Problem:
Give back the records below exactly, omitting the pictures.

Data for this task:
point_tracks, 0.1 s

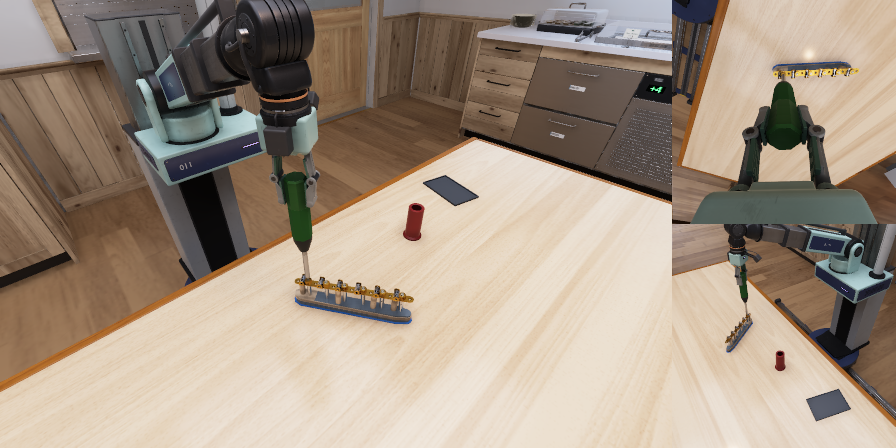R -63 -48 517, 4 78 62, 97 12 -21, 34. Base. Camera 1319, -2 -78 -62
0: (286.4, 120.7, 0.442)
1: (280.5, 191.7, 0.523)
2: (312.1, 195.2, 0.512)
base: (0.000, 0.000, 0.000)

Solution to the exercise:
point_tracks, 0.1 s

R -63 -48 517, 4 78 62, 97 12 -21, 34. Base. Camera 1319, -2 -78 -62
0: (286.4, 120.7, 0.442)
1: (280.5, 191.7, 0.523)
2: (312.1, 195.2, 0.512)
base: (0.000, 0.000, 0.000)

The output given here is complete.